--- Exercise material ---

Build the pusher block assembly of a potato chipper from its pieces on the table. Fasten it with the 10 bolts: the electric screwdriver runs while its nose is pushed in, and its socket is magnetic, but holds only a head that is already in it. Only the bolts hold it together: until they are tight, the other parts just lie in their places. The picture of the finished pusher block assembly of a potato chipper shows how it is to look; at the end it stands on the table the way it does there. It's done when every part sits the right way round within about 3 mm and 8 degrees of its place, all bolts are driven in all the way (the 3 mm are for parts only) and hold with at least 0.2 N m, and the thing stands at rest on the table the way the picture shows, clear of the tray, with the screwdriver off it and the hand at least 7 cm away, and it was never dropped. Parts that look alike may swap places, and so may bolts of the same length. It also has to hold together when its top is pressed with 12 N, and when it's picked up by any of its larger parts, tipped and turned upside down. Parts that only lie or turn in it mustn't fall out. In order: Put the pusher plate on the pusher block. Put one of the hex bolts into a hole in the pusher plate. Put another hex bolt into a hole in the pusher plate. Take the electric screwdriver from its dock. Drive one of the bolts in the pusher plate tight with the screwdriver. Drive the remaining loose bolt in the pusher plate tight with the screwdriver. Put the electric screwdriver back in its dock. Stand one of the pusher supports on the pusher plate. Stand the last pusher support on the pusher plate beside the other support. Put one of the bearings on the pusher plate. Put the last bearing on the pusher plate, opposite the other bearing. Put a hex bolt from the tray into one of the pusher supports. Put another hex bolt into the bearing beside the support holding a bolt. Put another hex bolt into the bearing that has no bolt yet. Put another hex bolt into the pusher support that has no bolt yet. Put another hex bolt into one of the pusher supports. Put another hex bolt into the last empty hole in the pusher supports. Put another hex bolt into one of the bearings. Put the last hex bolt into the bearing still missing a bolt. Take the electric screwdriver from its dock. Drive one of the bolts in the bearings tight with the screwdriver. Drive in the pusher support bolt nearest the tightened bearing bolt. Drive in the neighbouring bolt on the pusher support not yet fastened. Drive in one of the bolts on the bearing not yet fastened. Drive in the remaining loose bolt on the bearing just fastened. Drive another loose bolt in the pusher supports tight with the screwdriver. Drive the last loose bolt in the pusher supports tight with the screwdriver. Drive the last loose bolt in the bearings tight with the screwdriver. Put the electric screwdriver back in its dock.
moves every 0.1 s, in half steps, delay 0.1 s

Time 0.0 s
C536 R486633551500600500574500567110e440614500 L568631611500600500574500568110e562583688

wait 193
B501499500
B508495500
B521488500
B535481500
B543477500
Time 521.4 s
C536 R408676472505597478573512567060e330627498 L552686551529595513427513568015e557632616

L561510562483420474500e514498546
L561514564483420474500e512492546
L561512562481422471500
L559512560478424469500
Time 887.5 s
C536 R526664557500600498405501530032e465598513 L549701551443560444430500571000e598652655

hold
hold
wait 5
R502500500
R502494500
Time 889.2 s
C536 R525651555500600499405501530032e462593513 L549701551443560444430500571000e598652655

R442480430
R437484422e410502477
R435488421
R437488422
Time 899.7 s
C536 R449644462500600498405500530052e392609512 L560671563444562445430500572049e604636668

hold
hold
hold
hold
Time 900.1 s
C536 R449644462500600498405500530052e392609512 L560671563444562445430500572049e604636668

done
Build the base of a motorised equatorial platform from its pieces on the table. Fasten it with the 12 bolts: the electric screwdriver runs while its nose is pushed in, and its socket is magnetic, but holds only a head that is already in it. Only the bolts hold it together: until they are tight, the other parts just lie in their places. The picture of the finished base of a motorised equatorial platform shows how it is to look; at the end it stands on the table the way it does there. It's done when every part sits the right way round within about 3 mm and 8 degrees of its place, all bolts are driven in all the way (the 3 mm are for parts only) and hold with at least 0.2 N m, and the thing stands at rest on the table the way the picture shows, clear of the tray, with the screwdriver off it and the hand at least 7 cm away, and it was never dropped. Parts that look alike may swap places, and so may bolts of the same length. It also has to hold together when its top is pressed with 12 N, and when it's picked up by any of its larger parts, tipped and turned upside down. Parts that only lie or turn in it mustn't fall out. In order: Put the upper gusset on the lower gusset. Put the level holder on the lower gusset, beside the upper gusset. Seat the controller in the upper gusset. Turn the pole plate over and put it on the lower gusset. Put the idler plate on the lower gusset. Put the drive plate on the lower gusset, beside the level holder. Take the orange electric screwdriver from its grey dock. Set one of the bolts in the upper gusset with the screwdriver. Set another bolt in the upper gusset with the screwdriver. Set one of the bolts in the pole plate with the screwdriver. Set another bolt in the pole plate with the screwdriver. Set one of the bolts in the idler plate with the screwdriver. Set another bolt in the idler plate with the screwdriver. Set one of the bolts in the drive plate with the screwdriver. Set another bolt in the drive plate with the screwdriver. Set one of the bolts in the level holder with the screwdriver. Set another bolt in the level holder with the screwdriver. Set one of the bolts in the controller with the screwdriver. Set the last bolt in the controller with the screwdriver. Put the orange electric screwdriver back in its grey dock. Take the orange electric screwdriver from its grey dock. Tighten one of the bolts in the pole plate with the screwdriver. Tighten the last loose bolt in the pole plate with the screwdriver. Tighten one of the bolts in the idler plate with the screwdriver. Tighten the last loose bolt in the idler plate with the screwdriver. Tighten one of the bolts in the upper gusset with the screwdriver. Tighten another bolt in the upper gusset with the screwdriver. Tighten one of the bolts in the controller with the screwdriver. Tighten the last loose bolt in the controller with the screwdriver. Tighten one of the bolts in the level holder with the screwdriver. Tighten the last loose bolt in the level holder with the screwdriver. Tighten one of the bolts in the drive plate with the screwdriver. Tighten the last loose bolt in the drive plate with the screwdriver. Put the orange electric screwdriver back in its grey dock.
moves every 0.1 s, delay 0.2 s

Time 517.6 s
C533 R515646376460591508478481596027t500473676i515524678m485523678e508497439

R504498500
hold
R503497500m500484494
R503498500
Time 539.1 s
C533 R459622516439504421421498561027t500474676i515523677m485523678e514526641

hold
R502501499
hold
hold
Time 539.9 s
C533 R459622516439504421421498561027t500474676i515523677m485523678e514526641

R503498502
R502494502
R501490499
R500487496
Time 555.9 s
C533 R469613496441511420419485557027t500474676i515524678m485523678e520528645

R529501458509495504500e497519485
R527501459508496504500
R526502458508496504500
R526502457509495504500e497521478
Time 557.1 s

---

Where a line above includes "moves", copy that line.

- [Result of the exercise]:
moves every 0.1 s, in half steps, delay 0.1 s
moves every 0.1 s, delay 0.2 s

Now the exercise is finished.